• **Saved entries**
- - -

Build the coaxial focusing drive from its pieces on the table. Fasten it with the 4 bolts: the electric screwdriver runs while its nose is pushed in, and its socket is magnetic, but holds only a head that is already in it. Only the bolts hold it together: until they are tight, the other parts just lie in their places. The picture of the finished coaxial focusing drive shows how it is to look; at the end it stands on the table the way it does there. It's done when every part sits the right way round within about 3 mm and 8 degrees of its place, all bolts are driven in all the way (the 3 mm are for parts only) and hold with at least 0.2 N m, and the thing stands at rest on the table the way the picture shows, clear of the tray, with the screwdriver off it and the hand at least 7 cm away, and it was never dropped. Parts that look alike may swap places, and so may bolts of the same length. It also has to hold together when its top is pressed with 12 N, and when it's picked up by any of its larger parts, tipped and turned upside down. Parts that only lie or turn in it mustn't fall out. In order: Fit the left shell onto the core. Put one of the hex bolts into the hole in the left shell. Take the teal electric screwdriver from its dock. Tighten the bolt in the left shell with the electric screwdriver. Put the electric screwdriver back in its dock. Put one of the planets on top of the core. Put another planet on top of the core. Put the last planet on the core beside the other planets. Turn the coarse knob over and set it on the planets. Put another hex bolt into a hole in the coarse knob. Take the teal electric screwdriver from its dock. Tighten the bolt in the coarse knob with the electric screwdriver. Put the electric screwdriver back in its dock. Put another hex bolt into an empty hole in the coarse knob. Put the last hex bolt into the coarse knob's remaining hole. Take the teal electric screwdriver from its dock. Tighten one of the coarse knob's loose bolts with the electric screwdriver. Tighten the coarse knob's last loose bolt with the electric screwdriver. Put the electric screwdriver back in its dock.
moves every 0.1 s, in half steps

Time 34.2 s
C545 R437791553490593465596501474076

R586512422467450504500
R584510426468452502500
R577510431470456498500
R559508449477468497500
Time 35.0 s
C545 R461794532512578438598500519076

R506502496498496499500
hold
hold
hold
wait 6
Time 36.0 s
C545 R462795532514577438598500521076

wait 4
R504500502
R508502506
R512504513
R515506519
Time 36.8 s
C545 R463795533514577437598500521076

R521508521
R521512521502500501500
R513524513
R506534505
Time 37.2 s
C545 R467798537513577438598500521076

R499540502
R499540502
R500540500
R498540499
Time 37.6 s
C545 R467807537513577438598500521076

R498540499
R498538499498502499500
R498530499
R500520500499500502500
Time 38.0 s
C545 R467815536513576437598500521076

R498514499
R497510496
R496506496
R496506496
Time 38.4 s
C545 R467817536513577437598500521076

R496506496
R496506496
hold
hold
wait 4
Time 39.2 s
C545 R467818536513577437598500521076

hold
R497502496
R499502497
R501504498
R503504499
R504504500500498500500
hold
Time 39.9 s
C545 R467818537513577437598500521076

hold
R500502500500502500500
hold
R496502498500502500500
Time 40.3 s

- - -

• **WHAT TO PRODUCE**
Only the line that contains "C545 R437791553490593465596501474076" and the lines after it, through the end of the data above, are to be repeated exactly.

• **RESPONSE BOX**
C545 R437791553490593465596501474076

R586512422467450504500
R584510426468452502500
R577510431470456498500
R559508449477468497500
Time 35.0 s
C545 R461794532512578438598500519076

R506502496498496499500
hold
hold
hold
wait 6
Time 36.0 s
C545 R462795532514577438598500521076

wait 4
R504500502
R508502506
R512504513
R515506519
Time 36.8 s
C545 R463795533514577437598500521076

R521508521
R521512521502500501500
R513524513
R506534505
Time 37.2 s
C545 R467798537513577438598500521076

R499540502
R499540502
R500540500
R498540499
Time 37.6 s
C545 R467807537513577438598500521076

R498540499
R498538499498502499500
R498530499
R500520500499500502500
Time 38.0 s
C545 R467815536513576437598500521076

R498514499
R497510496
R496506496
R496506496
Time 38.4 s
C545 R467817536513577437598500521076

R496506496
R496506496
hold
hold
wait 4
Time 39.2 s
C545 R467818536513577437598500521076

hold
R497502496
R499502497
R501504498
R503504499
R504504500500498500500
hold
Time 39.9 s
C545 R467818537513577437598500521076

hold
R500502500500502500500
hold
R496502498500502500500
Time 40.3 s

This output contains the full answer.